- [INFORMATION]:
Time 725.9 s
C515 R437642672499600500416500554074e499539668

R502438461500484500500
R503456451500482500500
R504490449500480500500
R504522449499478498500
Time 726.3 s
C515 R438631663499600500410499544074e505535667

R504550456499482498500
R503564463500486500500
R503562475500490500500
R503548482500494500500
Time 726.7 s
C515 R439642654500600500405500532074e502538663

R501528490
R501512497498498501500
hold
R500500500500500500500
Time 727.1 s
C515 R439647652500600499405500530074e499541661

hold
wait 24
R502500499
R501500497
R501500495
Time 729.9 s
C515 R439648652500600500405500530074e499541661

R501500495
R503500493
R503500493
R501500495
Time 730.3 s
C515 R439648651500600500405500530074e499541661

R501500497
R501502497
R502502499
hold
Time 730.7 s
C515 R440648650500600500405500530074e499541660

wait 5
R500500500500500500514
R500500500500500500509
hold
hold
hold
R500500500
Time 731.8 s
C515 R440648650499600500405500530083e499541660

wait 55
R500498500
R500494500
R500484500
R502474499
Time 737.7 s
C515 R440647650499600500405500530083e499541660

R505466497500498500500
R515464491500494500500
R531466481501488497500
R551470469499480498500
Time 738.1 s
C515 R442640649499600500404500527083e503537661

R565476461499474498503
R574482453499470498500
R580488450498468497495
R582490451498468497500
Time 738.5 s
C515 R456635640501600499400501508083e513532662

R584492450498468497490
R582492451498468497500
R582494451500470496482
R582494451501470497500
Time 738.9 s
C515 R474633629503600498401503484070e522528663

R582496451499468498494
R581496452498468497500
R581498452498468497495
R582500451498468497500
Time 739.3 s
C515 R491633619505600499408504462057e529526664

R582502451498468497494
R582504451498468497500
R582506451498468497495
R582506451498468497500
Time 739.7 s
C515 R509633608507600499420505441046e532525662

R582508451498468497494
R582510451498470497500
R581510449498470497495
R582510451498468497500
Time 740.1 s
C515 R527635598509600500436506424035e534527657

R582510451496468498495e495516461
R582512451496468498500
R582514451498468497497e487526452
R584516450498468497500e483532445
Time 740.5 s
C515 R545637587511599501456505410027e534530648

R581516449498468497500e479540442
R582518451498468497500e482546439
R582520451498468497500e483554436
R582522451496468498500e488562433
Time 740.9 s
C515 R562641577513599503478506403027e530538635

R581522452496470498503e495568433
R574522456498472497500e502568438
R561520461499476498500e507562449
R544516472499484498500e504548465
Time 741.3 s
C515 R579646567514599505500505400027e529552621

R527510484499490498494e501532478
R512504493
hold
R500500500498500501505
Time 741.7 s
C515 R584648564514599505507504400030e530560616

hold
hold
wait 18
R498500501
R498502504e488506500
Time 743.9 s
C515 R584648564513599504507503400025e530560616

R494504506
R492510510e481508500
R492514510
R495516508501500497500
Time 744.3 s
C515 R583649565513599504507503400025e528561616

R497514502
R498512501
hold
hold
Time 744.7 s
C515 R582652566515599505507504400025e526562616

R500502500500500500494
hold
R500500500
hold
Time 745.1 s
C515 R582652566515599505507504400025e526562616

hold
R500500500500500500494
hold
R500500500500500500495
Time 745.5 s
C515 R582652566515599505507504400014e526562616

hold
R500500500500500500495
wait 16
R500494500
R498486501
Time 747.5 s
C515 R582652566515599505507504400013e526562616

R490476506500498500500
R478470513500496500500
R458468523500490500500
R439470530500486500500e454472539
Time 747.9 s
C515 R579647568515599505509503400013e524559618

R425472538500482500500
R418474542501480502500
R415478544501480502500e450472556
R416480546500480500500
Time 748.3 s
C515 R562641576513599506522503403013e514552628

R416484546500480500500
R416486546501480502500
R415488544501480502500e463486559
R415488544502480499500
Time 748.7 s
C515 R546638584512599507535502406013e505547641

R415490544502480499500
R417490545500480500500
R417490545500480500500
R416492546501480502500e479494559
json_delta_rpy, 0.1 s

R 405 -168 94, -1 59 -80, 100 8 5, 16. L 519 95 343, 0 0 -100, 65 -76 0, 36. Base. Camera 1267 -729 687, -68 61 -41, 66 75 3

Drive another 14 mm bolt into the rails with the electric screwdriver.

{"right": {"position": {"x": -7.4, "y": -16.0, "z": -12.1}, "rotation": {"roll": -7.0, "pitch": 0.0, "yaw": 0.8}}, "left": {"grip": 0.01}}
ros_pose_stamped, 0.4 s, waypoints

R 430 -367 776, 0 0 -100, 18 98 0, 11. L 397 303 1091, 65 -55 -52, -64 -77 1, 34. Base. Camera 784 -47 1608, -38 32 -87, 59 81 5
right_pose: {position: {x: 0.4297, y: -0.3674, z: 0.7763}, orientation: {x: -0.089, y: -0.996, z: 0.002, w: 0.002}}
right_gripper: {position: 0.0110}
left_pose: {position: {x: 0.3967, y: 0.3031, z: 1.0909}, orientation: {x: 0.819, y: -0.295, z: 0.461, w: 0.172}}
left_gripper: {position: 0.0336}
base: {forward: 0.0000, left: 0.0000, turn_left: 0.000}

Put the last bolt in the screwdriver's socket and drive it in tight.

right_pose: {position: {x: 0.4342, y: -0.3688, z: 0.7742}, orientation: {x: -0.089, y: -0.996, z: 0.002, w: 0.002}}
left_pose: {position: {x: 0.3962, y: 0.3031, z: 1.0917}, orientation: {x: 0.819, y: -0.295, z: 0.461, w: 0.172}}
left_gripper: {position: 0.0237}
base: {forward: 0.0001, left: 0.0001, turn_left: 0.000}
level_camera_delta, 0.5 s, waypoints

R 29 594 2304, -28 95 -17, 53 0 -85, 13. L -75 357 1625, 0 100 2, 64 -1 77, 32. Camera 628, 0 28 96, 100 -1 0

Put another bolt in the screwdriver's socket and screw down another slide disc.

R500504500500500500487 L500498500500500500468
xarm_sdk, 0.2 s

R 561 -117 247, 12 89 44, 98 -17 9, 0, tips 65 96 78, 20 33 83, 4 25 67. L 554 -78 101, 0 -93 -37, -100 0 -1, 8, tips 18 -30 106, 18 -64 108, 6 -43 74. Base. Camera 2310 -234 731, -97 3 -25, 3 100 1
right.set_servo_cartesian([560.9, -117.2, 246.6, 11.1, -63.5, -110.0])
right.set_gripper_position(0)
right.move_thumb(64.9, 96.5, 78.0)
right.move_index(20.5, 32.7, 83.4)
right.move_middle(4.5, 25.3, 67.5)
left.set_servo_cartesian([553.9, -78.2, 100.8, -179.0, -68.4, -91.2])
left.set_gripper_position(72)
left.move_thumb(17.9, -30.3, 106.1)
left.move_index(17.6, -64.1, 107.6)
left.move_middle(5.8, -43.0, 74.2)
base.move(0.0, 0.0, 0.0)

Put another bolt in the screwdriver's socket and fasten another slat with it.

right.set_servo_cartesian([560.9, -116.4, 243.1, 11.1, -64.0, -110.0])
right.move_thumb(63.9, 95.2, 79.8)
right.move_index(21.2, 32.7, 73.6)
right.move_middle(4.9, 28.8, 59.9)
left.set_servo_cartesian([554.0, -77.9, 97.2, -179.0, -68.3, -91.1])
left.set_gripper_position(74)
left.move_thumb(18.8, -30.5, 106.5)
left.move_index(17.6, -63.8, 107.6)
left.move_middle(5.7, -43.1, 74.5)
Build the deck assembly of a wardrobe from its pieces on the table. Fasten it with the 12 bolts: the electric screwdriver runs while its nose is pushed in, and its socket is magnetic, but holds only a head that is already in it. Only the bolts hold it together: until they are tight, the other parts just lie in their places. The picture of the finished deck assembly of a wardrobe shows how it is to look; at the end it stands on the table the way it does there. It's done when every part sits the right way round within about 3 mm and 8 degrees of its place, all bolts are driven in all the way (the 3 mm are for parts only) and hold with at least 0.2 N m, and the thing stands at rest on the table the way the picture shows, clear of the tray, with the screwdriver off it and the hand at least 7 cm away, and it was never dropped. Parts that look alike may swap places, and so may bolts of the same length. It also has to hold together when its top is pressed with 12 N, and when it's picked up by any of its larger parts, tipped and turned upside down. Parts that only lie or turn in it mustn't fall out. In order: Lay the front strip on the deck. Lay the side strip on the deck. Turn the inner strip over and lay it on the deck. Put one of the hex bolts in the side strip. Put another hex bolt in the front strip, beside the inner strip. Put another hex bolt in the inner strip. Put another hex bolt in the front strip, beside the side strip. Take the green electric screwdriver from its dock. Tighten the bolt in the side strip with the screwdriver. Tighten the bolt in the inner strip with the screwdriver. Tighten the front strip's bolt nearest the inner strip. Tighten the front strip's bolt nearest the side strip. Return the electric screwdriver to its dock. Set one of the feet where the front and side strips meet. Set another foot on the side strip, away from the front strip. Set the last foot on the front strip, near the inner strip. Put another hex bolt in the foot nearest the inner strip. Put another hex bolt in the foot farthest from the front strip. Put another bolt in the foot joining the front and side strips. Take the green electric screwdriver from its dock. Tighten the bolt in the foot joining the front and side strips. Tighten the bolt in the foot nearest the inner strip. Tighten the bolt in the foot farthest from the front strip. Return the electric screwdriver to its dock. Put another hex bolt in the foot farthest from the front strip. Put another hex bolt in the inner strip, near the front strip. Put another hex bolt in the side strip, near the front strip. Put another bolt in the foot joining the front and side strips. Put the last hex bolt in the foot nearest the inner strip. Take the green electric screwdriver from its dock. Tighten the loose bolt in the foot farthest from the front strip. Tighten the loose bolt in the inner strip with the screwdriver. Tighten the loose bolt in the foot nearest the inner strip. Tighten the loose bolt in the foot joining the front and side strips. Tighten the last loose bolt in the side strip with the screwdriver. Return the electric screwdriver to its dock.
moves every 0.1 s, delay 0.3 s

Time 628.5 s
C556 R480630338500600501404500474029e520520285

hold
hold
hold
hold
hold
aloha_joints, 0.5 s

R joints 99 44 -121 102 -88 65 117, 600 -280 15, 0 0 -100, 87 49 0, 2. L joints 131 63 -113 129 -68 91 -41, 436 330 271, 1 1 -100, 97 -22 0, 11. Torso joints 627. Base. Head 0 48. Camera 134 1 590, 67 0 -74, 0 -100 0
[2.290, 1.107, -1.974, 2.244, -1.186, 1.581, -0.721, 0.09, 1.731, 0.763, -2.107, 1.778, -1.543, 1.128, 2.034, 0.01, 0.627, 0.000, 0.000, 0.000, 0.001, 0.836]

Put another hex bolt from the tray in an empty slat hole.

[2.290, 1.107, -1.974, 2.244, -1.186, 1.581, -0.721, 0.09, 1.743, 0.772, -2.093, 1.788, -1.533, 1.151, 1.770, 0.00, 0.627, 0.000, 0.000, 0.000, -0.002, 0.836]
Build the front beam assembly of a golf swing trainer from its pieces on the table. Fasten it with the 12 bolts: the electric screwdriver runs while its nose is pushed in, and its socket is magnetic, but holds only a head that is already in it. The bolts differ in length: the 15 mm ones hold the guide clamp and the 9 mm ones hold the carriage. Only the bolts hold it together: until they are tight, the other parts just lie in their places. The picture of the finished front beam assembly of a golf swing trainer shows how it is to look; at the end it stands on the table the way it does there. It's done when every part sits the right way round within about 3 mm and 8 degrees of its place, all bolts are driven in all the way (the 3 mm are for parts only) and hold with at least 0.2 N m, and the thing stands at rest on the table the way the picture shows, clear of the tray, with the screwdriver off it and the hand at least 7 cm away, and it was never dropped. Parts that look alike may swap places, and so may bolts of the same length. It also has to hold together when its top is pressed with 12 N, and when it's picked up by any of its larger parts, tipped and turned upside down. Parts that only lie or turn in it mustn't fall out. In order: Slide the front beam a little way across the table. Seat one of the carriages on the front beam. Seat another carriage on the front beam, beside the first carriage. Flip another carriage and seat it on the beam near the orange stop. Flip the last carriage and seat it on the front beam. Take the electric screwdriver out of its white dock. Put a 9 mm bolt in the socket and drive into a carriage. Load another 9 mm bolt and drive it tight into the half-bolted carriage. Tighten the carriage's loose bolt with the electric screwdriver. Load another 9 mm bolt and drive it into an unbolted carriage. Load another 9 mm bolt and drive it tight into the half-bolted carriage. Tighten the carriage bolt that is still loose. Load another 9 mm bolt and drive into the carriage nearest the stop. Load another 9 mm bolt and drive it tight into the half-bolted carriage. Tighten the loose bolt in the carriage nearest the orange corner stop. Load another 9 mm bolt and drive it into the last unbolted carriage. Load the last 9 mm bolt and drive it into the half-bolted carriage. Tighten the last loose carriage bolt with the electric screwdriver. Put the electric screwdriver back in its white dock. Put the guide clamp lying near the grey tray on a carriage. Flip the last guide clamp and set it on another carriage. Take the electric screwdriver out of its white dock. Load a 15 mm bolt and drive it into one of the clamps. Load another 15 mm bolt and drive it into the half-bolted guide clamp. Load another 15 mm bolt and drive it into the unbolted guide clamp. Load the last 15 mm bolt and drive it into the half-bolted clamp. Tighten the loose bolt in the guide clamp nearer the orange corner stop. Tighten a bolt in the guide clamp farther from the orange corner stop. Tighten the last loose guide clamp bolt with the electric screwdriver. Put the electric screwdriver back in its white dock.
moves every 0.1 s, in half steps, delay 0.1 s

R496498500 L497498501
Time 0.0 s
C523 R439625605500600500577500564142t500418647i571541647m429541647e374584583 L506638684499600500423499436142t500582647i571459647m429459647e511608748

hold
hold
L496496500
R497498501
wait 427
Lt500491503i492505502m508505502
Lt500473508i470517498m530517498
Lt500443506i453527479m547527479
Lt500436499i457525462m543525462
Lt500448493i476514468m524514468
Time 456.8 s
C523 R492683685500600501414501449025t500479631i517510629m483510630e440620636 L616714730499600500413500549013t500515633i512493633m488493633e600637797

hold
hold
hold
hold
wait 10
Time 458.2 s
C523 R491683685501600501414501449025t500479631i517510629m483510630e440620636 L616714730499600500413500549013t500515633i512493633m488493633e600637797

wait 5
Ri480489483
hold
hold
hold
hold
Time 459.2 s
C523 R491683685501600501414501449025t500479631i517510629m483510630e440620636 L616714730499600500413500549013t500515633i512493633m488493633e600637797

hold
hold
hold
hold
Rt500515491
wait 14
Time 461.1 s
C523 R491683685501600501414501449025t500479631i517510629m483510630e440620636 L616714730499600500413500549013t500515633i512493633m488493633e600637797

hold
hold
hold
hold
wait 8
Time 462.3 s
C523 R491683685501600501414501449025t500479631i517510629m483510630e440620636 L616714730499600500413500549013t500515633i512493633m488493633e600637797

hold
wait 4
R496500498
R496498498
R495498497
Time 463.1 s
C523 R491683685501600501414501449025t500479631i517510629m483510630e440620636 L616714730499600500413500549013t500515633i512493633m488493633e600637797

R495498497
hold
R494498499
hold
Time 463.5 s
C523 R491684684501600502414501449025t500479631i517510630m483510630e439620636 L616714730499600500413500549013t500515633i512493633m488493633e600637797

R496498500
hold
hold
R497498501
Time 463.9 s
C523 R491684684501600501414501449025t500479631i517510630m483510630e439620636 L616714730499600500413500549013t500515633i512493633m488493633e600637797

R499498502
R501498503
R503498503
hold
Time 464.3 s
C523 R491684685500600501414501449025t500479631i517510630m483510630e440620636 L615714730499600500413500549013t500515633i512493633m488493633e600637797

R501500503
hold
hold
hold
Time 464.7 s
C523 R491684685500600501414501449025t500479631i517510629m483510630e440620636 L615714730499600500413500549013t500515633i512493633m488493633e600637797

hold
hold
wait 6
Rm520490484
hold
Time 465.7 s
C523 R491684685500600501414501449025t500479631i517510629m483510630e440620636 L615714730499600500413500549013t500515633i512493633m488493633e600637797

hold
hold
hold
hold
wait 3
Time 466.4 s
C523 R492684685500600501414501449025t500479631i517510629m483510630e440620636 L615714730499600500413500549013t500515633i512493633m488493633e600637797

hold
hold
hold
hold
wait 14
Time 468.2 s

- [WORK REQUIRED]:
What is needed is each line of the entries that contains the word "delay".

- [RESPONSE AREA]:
moves every 0.1 s, delay 0.3 s
moves every 0.1 s, in half steps, delay 0.1 s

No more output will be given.